Lebih dari itu, praktik ekonomi mereka juga melahirkan solidaritas sosial yang kuat. Hasil penebangan kayu dan tangkapan laut kerap dibagi kepada kerabat dan tetangga. Sistem berbasis gotong royong ini menumbuhkan ketahanan sosial, yang turut memperkuat daya tahan ekonomi komunitas dalam menghadapi tantangan kota.
Keterkaitan antara manusia dengan alam dapat menembus dimensi ruang dan waktu. Sebagai contoh, saat ini masyarakat Kokoda mayoritas berprofesi sebagai penebang kayu mangrove, pencari kepiting, dan kerang (Pradana & Kadir, 2023). Masyarakat Kokoda menganggap hutan mangrove kota adalah satu-satunya tempat yang dapat digunakan untuk mendapatkan pundi-pundi uang.
Kegiatan ekonomi ini juga membawa perubahan pada persepsi masyarakat terhadap hutan mangrove. Jika dulu dianggap sebagai tempat “kotor” dan tidak berguna, kini masyarakat Kokoda melihatnya sebagai ruang produktif dan suci. Mereka menyebut mangrove sebagai “ibu alam” yang memberi hidup. Simbolisasi ini bukan hanya bentuk rasa syukur, melainkan juga peneguhan identitas sosial mereka sebagai bagian dari lingkungan.

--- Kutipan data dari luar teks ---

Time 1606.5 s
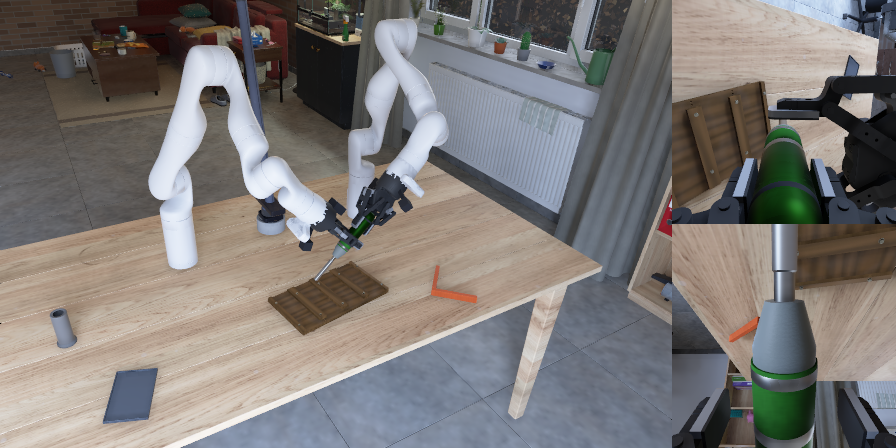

Berawal dari stigma kemudian berubah menjadi identitas. Keterbatasan pilihan dalam bekerja di sektor luar menggiring mereka untuk dapat berdamai dengan keadaan. Menggunakan perangkat pengetahuan yang dimiliki - dengan mengkombinasikan pengetahan lokal dan pemanfaatan sumber daya alam mangrove menggiring mereka untuk tetap dapat bertahan hidup di lingkungan urban.
Pengakuan dan Dukungan: Langkah Konkret Mewujudkan Green Jobs
Saya selalu mengkritisi definisi pekerjaan yang sesuai dengan visi keberlanjutan diartikan sebagai pekerjaan yang memerlukan penggunaan teknologi tinggi. Pekerjaan masyarakat Kokoda yang menjaga hutan, memanen secara selektif, dan hidup seimbang dengan alam adalah bentuk konkret dari green jobs berbasis pengetahuan lokal.

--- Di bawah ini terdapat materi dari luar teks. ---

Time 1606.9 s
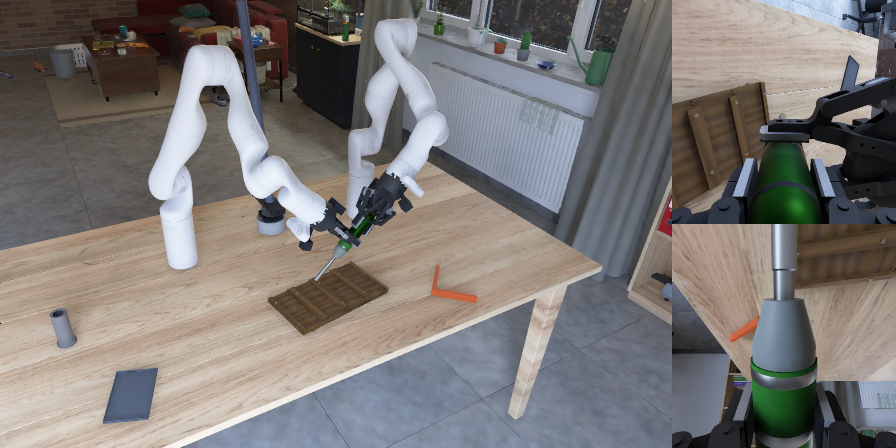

Pekerjaan berkelanjutan selalu merujuk pada beberapa program yang bersifat top down. Pengembangan program korporasi kepada masyarakat dan program bantuan pemerintah dengan jargon keberlanjutan selalu mengadaptasi keilmuan formal. Tidak mengedepankan pada aspek penggalian kekayaan pengetahuan masyarakat terkait hubungan alam dan manusia pada beberapa masyarakat yang menjunjung tinggi sikap berkelanjutan dan saling menghargai antar unsur biotik dan abiotik.
Pemerintah perlu memperluas definisi green jobs dan memberikan pengakuan formal terhadap praktik lokal seperti ini. Bentuk dukungan bisa berupa regulasi perlindungan akses terhadap mangrove, pelatihan berbasis komunitas, serta bantuan infrastruktur sederhana yang menunjang kegiatan ekonomi masyarakat.
Lebih dari itu, untuk konteks ini masyarakat seperti Kokoda harus dilibatkan dalam perencanaan pembangunan, terutama dalam tata kelola ruang pesisir. Program pelestarian budaya, insentif fiskal, dan kebijakan konservasi berbasis komunitas akan memperkuat ketahanan ekonomi mereka. Penggalian sumber daya alam kedepannya dapat dibarengi dengan kesepahaman yang dianut oleh masyarakat setempat.
Penting juga untuk mendorong keterlibatan lembaga pendidikan dan lembaga swadaya masyarakat dalam penguatan kapasitas masyarakat Kokoda. Pendidikan berbasis komunitas tentang konservasi, pertanian pesisir berkelanjutan, dan pengolahan hasil laut dapat menambah nilai ekonomi atas sumber daya yang sudah ada. Selain itu, pelatihan literasi digital dapat membuka akses mereka terhadap pasar yang lebih luas, baik nasional maupun internasional.
Pemerintah daerah, khususnya di Papua Barat Daya, dapat menjadikan praktik ekonomi masyarakat Kokoda sebagai bahan kebijakan daerah. Dukungan dapat berupa penetapan wilayah kelola rakyat, pelibatan dalam pengambilan keputusan tata ruang pesisir, hingga dukungan anggaran desa berbasis konservasi. Pendekatan ini akan menjembatani kesenjangan antara pelaku kebijakan dan masyarakat akar rumput.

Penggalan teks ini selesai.